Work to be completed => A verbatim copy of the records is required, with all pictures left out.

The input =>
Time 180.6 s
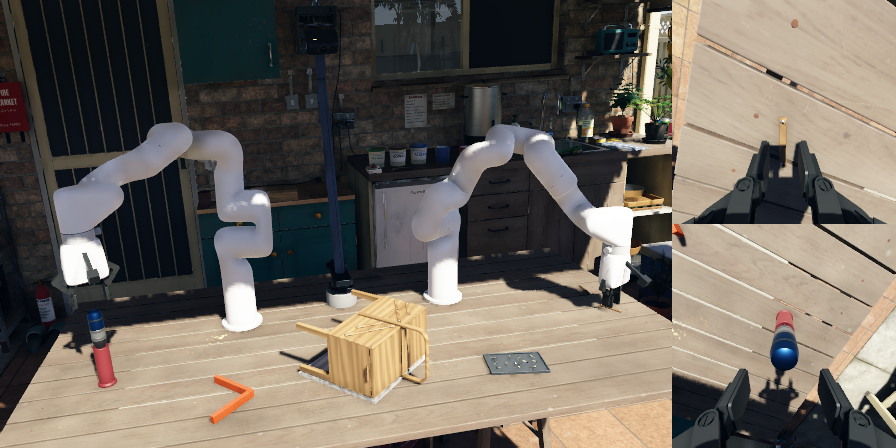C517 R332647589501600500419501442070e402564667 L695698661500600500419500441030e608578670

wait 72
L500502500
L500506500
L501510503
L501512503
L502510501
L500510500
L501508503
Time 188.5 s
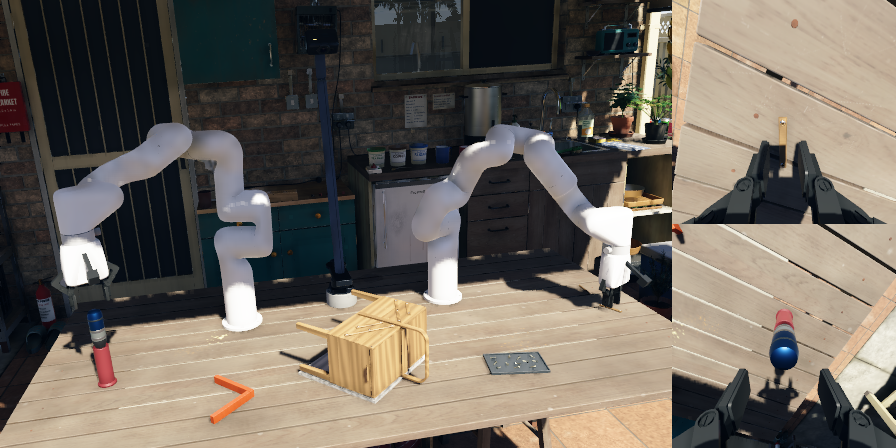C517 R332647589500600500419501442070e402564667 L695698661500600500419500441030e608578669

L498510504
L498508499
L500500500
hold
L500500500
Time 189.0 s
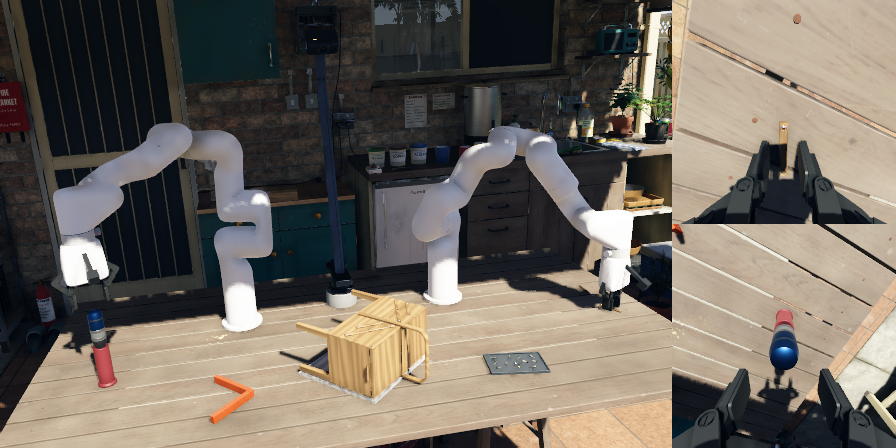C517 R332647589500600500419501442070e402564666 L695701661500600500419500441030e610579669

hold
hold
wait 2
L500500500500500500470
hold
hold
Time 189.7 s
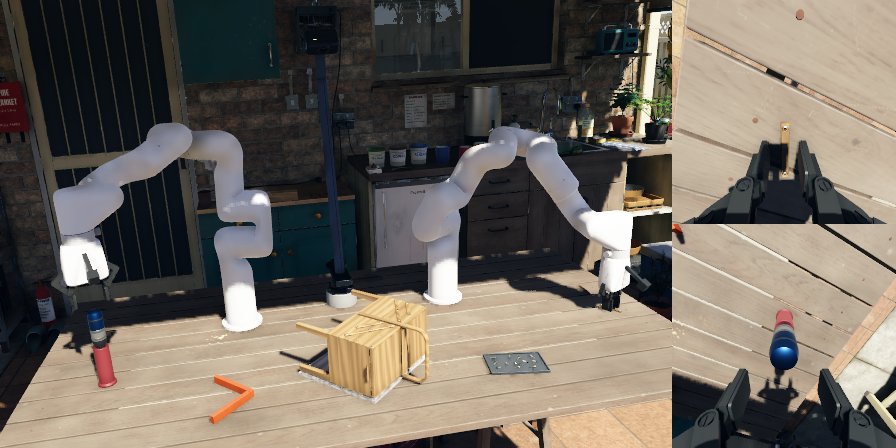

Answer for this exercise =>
Time 180.6 s
C517 R332647589501600500419501442070e402564667 L695698661500600500419500441030e608578670

wait 72
L500502500
L500506500
L501510503
L501512503
L502510501
L500510500
L501508503
Time 188.5 s
C517 R332647589500600500419501442070e402564667 L695698661500600500419500441030e608578669

L498510504
L498508499
L500500500
hold
L500500500
Time 189.0 s
C517 R332647589500600500419501442070e402564666 L695701661500600500419500441030e610579669

hold
hold
wait 2
L500500500500500500470
hold
hold
Time 189.7 s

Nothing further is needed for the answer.